Entre as muitas irregularidades encontradas no período de oito meses, consta o pagamento de serviços com acréscimo de 87% do valor inicialmente contratado, sem justificativas, à JBM Churrascaria, em Brasília, durante os Jogos da Juventude, disputados em 2006.
"Foram identificadas diversas falhas na gestão do comitê que podem comprometer não só a transparência de suas ações como a atuação dos órgãos de controle", declarou José Jorge, em seu voto publicado no acórdão.
O COB também pagou premiações de provas de pentatlo, boxe e ginástica artística. Mas esses pagamentos deveriam ter sido feitos pelo comitê organizador do Pan-2007.

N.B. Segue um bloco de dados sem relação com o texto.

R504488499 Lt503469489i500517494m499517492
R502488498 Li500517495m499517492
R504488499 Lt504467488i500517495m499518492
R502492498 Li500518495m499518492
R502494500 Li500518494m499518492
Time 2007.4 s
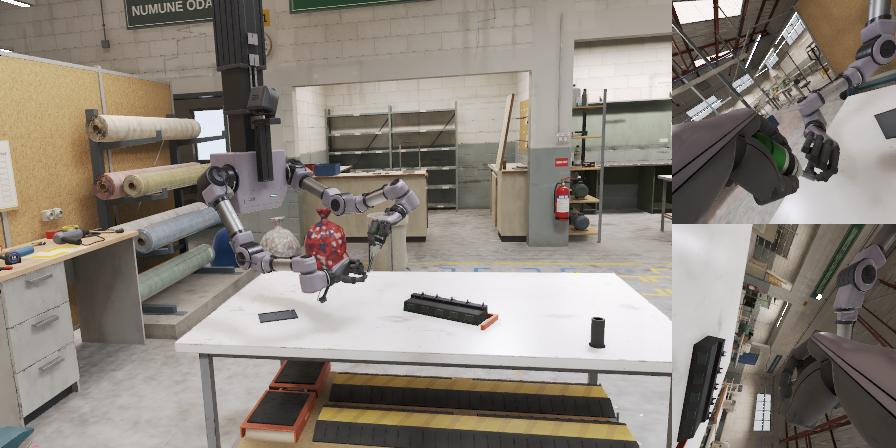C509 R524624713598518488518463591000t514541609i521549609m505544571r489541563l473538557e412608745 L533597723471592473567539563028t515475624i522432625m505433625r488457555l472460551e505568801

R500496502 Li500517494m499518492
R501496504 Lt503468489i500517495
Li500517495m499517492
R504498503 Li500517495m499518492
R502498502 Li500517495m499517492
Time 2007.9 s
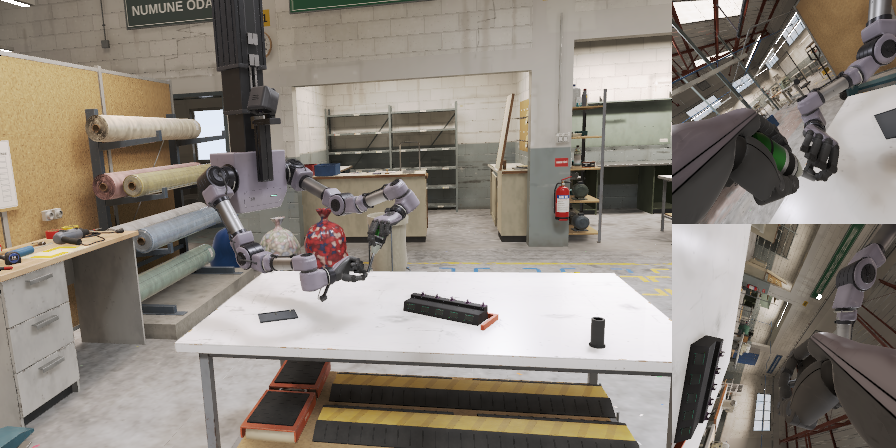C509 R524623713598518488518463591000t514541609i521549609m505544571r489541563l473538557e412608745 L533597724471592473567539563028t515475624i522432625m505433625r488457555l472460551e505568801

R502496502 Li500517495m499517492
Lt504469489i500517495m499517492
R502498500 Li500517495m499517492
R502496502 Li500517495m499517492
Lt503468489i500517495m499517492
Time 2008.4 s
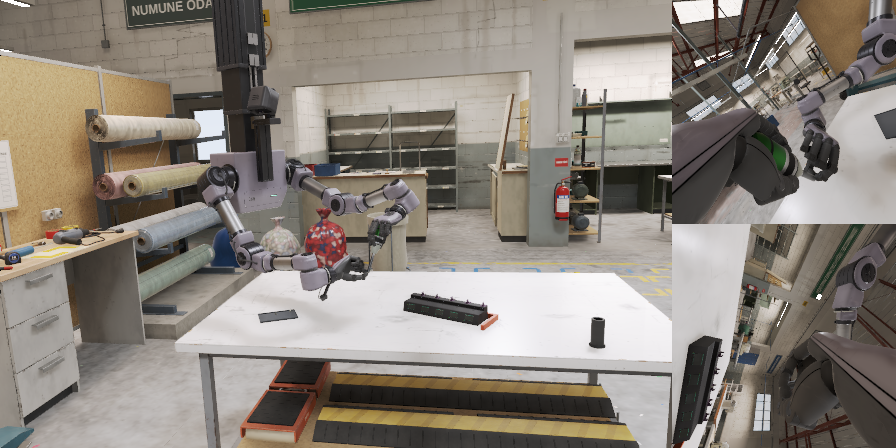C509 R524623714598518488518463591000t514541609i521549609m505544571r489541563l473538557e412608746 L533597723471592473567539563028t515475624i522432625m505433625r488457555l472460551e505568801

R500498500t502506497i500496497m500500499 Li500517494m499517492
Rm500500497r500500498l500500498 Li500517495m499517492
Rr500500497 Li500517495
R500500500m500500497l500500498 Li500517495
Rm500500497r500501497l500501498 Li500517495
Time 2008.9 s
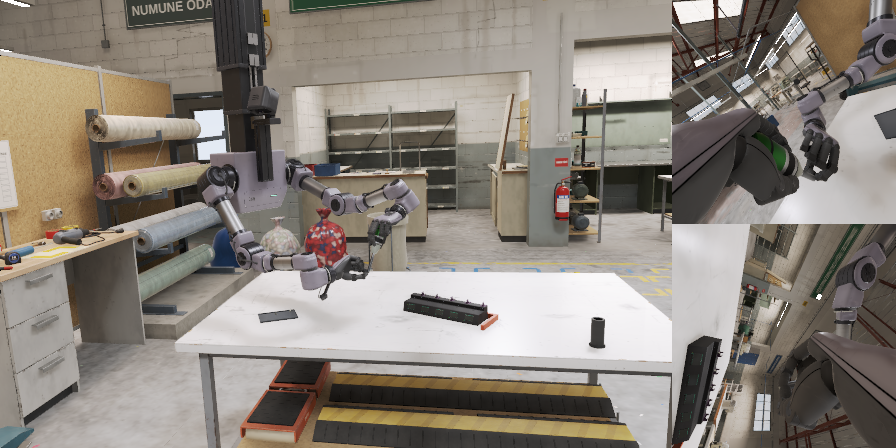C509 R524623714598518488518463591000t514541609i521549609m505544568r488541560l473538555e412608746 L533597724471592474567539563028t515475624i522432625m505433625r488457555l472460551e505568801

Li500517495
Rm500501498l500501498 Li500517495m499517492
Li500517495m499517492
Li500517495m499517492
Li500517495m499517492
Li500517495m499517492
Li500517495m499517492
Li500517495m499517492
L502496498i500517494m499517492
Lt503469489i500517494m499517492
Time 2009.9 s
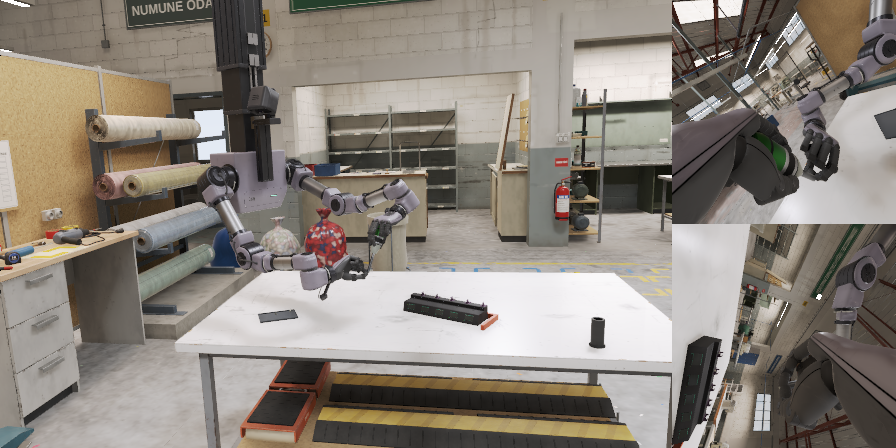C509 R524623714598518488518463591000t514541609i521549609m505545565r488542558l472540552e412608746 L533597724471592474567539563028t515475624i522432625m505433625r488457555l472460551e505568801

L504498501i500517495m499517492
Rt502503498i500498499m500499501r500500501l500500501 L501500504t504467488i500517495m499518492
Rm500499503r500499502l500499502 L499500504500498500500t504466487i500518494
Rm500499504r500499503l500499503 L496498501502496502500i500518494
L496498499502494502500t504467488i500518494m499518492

O comitê olímpico admitiu o erro, assim como em outras irregularidades apontadas no acórdão, como, por exemplo, os repasses de mais de R$ 77 mil a três modalidades e no processo de mudança da sede da entidade do Centro para a Barra da Tijuca.
FALTA DE LUZ DÁ FOLGA À ASSESSORIA DO COMITÊ
A reportagem tentou falar com a assessoria do Comitê Olímpico Brasileiro, mas não obteve resposta. Em contato com a portaria da sede da entidade, no Rio, a telefonista informou que uma queda de energia fez com que todos os funcionários fossem liberados mais cedo.